YELLOW SPRINGS, Ohio (AP) — Comedian Dave Chappelle said his threat to pull the plug on his plans to open a comedy club near his hometown in Ohio wasn't because he opposed a proposal for affordable housing in a nearby development.
Chappelle, who became the target of criticism this week after speaking against the development in Yellow Springs, said in a statement that the plan was not the right fit for the village.
"Dave Chappelle didn't kill affordable housing. Concerned residents and a responding Village Council 'killed' a half-baked plan which never actually offered affordable housing," said Carla Sims, a spokesperson for Chappelle.

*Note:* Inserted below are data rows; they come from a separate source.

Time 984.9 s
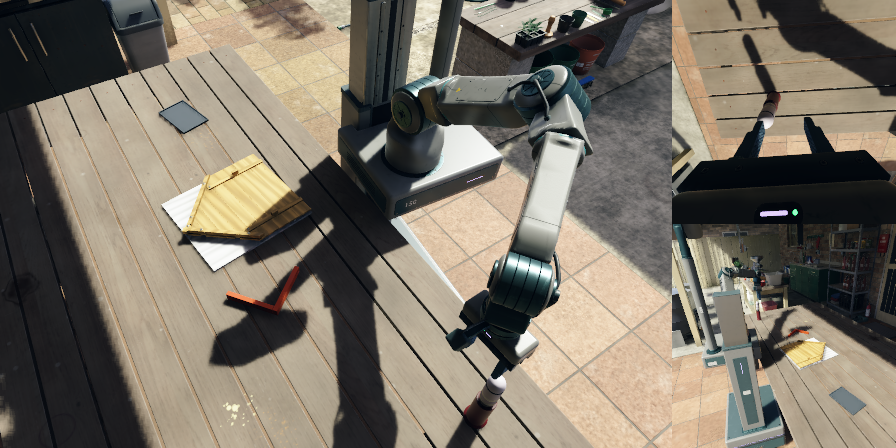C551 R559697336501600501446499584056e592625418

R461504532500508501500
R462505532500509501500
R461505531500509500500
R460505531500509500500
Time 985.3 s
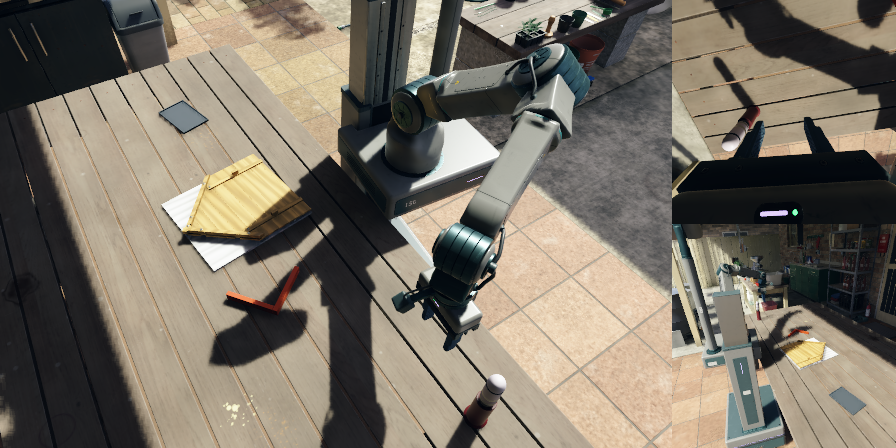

Chappelle was among several residents who spoke against the project at a council meeting Monday the Dayton Daily News reported.
The comedian, who announced last year that he was buying a former fire station in Yellow Springs with plans to turn it into a comedy club, said he would back out if the project was allowed. "I am not bluffing. I will take it all off the table," Chappelle said.
The council sided with Chappelle and other residents opposing the project, which would have been expanded to include duplexes, townhomes and less than two acres for future affordable housing. Instead, the project will now go forward with just single-family homes.
Chappelle lives with his family outside the village and has ties that go back to when his his father graduated from Antioch College, in Yellow Springs, and later was a professor there.
"Neither Dave nor his neighbors are against affordable housing, however, they are against the poorly vetted, cookie-cutter, sprawl-style development deal which has little regard for the community, culture and infrastructure of the Village," said the statement from Chappelle's spokesperson.